Norman C. Raff and Frank R. Gammon were two American businessmen who were known for distributing and promoting some of the Edison Studio films, and founding their own business, which was called The Kinetoscope Company.

== History ==

"Bucking Broncho", a film promoted by Raff & Gammon.

=== Kinetoscope company ===
In August 1894, Raff & Gammon earned rights to start selling Kinetoscopes. One of their employees, Alfred Clark, made the company more popular by making new movies. In 1895, the Kinetoscope started to fade and became less popular with new film technology being created. In 1896, C. Francis Jenkins and Thomas Armat invented the Phantoscope. They showed the Phantoscope to Raff & Gammon, who were interested in it, so they agreed for the rights to the Phantoscope. They later showed this to the Thomas Edison Manufacturing Company, who started manufacturing the machine with permission. They then renamed the machine "The Edison Vitascope". They founded the Kinetoscope company (which was later renamed "Raff & Gammon") for exclusive rights for different territories and nations.

==== Fall ====
The company began to fall in October 1896, when consumers began purchasing high-quality technology similar to the Phantoscope, and more customers purchased those instead.

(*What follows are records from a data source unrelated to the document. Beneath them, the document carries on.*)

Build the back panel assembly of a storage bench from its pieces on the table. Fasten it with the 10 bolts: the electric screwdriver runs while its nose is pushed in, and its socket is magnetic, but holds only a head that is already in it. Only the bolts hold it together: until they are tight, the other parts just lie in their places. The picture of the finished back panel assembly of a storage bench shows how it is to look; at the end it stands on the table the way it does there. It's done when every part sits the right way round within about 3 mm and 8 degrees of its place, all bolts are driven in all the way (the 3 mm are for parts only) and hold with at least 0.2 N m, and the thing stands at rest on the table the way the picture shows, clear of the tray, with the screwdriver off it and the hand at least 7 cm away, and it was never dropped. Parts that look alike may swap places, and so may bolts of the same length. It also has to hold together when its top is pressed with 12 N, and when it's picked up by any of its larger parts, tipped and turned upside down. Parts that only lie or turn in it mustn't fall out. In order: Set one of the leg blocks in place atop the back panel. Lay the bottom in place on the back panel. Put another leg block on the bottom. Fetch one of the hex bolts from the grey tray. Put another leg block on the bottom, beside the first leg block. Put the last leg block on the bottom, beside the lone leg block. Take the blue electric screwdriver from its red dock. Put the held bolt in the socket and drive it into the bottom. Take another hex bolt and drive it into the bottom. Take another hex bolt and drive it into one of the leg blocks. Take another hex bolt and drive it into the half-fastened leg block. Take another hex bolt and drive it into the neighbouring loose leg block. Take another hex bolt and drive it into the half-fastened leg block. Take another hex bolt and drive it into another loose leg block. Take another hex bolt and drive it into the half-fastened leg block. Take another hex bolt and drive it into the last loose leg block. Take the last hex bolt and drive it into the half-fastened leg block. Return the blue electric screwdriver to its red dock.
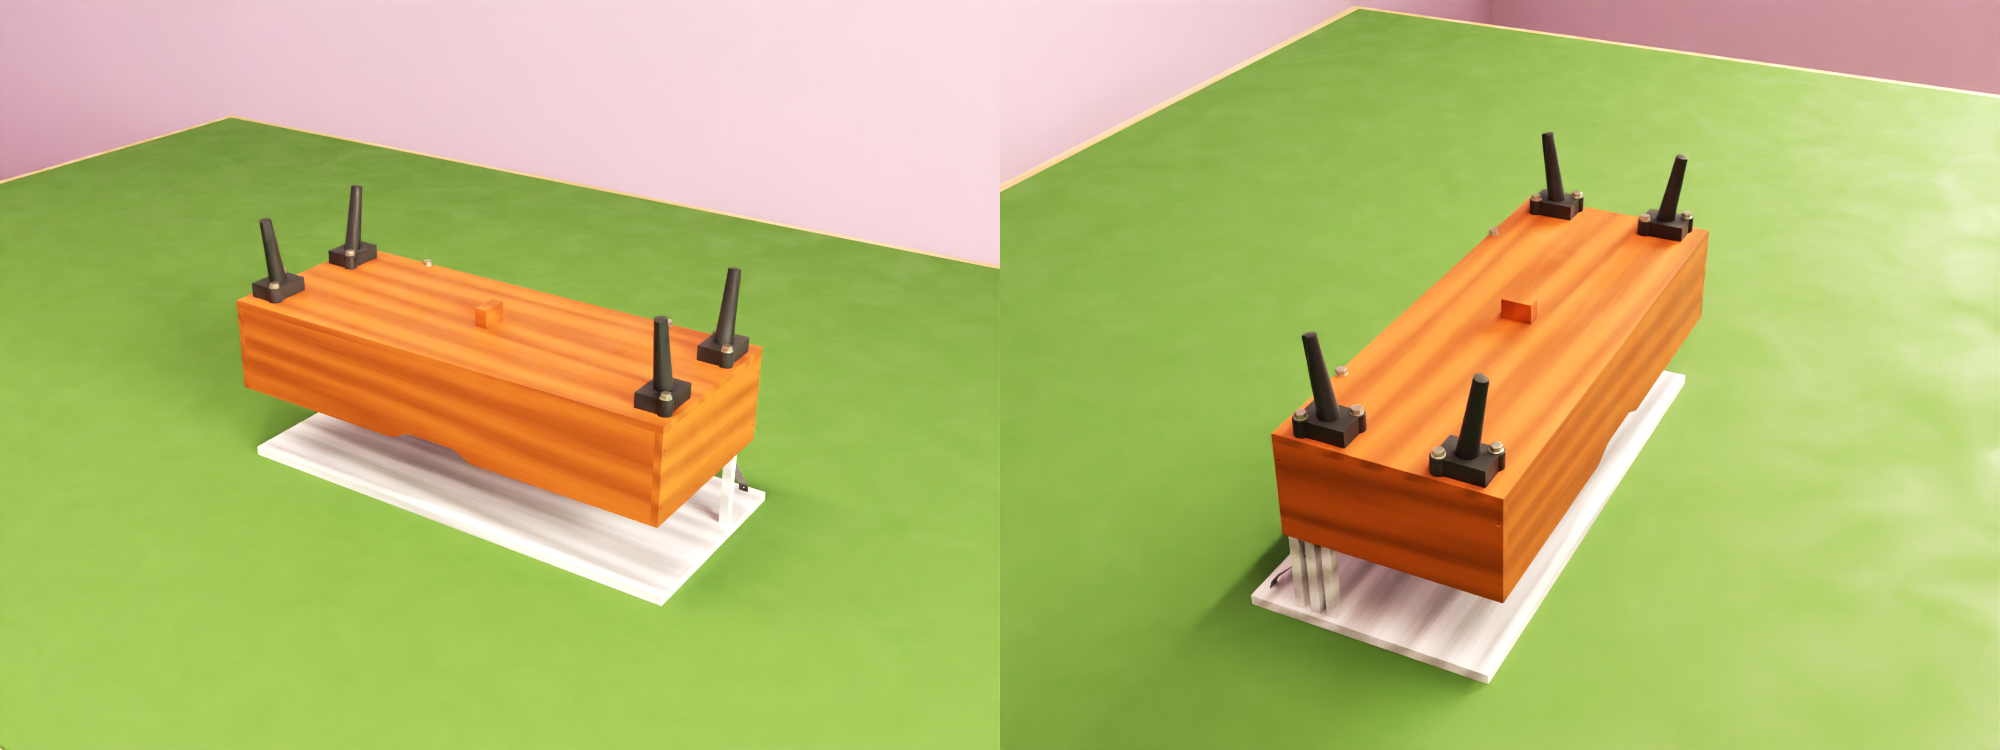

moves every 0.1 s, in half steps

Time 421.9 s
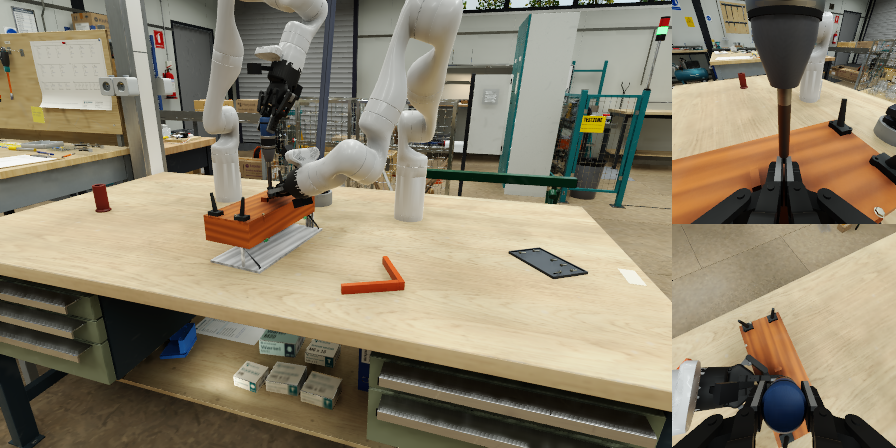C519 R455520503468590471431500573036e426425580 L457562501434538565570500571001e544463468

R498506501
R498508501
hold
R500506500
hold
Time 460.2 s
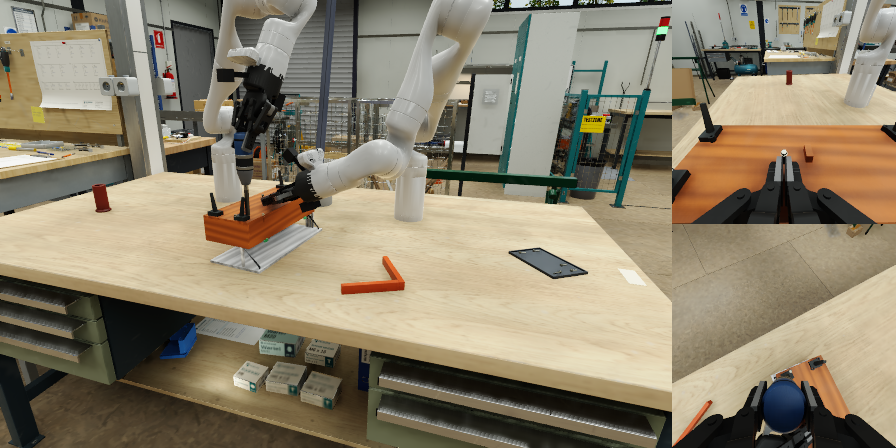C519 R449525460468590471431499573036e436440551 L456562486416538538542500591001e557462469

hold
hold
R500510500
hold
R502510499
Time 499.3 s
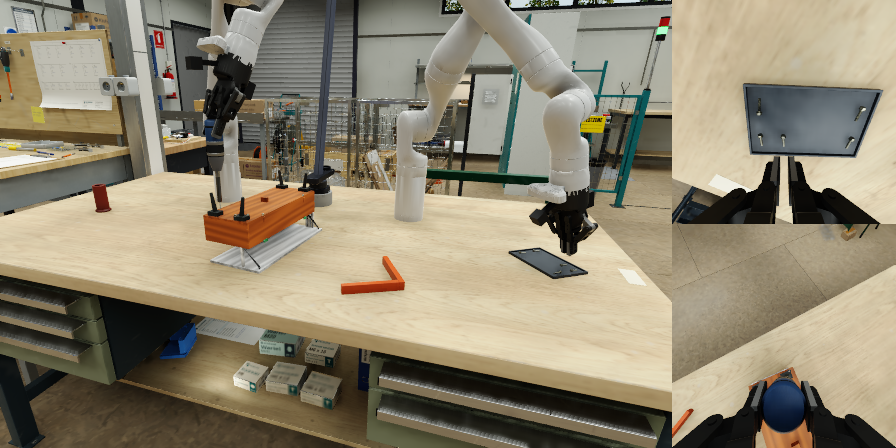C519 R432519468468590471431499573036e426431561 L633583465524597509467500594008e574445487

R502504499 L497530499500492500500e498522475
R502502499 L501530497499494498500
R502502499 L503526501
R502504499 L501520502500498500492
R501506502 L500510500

More specifically, the American Mutoscope Company (better known as the Biograph Company), had produced a new motion picture system, which used more surface area than the Phantoscope. Shortly afterwards, the Biograph became more successful, and Raff & Gammon collapsed by the end of 1897. The rights to the vitascope was bought by George W. Llewellyn shortly before the company ended.

== Filmography ==
Source:

- The Pickaninnies (1894)
- Barber Shop (1895)
- The Kiss (1896)

==Archives and records==
- Raff and Gammon records at Baker Library Special Collections, Harvard Business School.